Either way, the Russian engines will also provide the thrust needed to safely return the space station to the atmosphere at the end of its life, targeting reentry over an unpopulated stretch of ocean to ensure no debris does not fall on populated areas.
“If you block cooperation with us, who will save the ISS from uncontrolled deorbiting and falling to the United States or Europe? he tweeted in Russian, according to Google Translate. “There is also the possibility of dropping a 500 ton structure in India and China. Do you want to threaten them with such a prospect?
“The ISS does not fly over Russia, so all the risk is yours. Are you ready for this? Gentlemen, when planning sanctions, check those who generate them for Alzheimer’s disease just in case. To avoid may your sanctions fall on your head. And not just figuratively.”
US-Russian cooperation was essential to the construction and continued operation of the space station. Russia stepped in and launched a steady stream of astronauts to the lab when the space shuttle was grounded after the Columbia disaster in 2003, then provided transportation for American astronauts and partner agencies after the shuttle program ended in 2001.
The ferry service has been beneficial – and lucrative – for Roscosmos, which has charged up to $90 million per seat, taking in $4 billion since 2006.
As Rogozin said, Russia provides the thruster and thrusters needed to periodically reboost the station, a critical capability that NASA currently cannot replace. Maneuvering is provided by thrusters built into Russian modules Zarya and Zvezda and aboard visiting Progress supply ships.
A Northrop Grumman Cygnus freighter that arrived earlier this week is the first US vehicle after the Space Shuttle to be capable of reboosting, but it alone cannot replace Russian capability.
For its part, NASA provides the lion’s share of the space station’s solar power and uses four massive gyroscopes to reorient the lab as needed without the need for thrusters. NASA also provides wireless communications, computer services, and spacewalking equipment commonly used by cosmonauts.

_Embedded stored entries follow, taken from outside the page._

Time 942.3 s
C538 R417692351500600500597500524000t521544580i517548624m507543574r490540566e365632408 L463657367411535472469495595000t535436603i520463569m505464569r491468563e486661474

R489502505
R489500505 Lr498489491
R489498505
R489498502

But NASA astronauts are not trained to operate Russian systems and vice versa for cosmonauts. Neither party can operate the lab safely.
Thanks to the SpaceX Dragon capsules and Boeing Starliners soon to fly, NASA no longer depends solely on the Russian Soyuz to transport crew to and from the ISS. Crew Dragons have carried four NASA-sponsored crew to the station to date with a commercial visit scheduled for early April and another NASA crew launched April 15.

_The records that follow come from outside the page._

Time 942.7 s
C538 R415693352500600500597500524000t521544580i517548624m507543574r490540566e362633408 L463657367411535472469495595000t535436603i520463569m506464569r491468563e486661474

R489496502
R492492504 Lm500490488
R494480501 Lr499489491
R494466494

Russian and American teammates
The station’s current crew is “mixed”, with 2 Russians and an American — Anton Shkaplerov, Pyotr Dubrov and Mark Vande Hei — embarked on a Soyuz, 3 Americans and a German launched aboard a Crew Dragon: Raja Chari , Thomas Marshburn, Kayla Barron and European Space Agency astronaut Matthias Maurer.

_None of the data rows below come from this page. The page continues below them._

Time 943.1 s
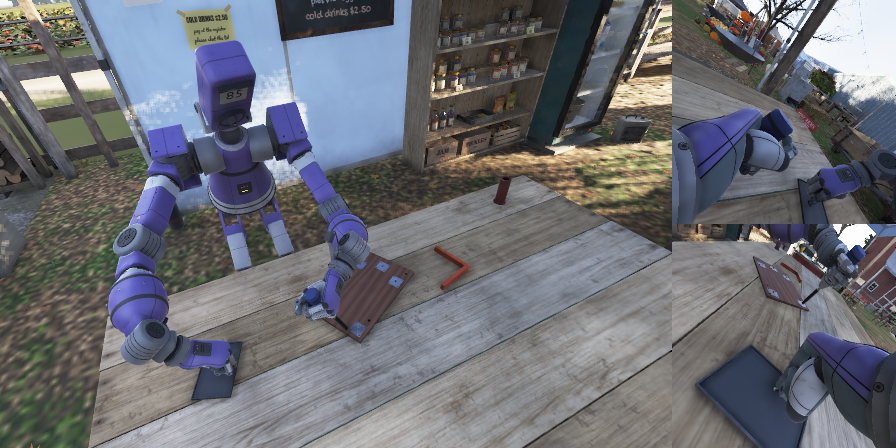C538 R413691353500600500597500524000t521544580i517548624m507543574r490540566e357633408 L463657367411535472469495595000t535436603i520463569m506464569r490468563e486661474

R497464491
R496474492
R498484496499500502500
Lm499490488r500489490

The two sides are currently negotiating plans to continue launching astronauts aboard Soyuz and cosmonauts aboard Crew Dragons to ensure both agencies have personnel on board to operate critical systems even if a contingency forces a ferry – and its crew – leaving unexpectedly.
Two NASA astronauts recently completed their Soyuz training at Star City near Moscow and one of them is set to launch on an upcoming Soyuz. Similarly, a cosmonaut trains for a first flight aboard a SpaceX Crew Dragon. The launches of the two missions are scheduled for September.
But a detailed agreement has not been finalized and the evolution of the negotiations in view of the current crisis is not yet known. In the meantime, the hatches between the American and Russian segments of the ISS remain open, a symbolic reminder of the cooperation it took to assemble and operate the most complex spacecraft ever built.
“I really hope things go well,” Vande Hei said of US-Russian relations in a January interview with CBS News. “I really think the space station and our cooperation with the Russians on the space station in particular, is a great sign of the success we can have when we get to know each other and do things that are cooperative, rather than finding points of conflict.”